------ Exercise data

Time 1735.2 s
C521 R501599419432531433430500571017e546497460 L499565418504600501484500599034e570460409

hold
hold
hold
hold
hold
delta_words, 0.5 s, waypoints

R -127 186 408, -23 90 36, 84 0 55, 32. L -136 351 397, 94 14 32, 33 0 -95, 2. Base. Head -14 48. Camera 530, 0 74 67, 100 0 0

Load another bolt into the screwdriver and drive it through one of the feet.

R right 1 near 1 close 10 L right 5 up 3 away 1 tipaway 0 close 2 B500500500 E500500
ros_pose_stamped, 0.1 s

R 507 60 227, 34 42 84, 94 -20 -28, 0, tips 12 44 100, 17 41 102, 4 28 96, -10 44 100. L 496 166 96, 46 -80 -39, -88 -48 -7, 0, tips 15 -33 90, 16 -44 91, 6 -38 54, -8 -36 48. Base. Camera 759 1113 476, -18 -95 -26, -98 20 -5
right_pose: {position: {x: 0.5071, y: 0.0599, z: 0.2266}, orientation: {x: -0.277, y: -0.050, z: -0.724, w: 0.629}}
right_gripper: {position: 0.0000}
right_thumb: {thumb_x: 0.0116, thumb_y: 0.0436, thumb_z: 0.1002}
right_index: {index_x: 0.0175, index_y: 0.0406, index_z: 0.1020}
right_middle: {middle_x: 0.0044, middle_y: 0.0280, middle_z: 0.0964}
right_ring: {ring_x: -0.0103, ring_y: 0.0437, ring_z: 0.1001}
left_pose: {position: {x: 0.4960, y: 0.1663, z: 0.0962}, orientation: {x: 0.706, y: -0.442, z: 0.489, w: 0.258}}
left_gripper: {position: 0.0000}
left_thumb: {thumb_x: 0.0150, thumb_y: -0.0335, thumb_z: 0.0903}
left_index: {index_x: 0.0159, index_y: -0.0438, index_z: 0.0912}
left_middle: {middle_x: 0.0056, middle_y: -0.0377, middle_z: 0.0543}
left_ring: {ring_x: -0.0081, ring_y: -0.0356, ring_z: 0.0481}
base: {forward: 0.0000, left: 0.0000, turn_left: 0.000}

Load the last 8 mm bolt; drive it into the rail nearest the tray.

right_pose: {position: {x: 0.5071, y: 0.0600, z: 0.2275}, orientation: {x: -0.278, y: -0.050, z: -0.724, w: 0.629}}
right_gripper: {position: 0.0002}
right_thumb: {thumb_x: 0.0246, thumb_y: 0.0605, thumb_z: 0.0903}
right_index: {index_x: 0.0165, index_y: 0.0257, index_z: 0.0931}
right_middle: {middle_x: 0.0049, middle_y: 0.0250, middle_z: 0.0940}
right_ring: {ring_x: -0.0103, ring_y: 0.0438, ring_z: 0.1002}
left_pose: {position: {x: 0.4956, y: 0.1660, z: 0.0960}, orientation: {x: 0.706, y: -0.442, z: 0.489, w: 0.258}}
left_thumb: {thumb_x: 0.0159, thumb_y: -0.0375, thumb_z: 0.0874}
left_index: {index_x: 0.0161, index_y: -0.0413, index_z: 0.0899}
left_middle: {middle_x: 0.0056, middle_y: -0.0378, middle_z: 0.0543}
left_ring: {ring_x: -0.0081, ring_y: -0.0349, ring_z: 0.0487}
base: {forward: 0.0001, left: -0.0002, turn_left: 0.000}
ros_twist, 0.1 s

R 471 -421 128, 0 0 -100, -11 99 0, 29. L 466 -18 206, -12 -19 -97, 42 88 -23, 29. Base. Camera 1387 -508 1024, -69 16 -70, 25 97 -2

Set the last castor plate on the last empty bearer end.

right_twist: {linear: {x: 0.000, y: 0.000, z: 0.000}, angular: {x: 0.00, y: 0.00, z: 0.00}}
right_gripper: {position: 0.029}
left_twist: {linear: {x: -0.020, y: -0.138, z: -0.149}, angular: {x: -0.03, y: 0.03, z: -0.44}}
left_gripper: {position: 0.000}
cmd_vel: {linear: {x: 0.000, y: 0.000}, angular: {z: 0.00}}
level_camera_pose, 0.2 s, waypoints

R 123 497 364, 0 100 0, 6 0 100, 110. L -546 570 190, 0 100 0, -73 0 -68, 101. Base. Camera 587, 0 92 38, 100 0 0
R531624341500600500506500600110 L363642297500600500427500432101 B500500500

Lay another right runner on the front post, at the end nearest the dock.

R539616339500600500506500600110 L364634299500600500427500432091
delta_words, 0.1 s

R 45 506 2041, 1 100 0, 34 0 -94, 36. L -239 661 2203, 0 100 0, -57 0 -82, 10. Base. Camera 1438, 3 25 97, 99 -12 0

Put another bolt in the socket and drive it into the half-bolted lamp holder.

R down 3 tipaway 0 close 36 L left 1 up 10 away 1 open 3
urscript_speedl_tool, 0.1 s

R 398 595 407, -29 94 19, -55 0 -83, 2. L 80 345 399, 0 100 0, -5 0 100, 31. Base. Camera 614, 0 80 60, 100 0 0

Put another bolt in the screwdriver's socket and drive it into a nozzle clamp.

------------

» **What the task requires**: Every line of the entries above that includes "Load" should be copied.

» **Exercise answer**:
Load another bolt into the screwdriver and drive it through one of the feet.
Load the last 8 mm bolt; drive it into the rail nearest the tray.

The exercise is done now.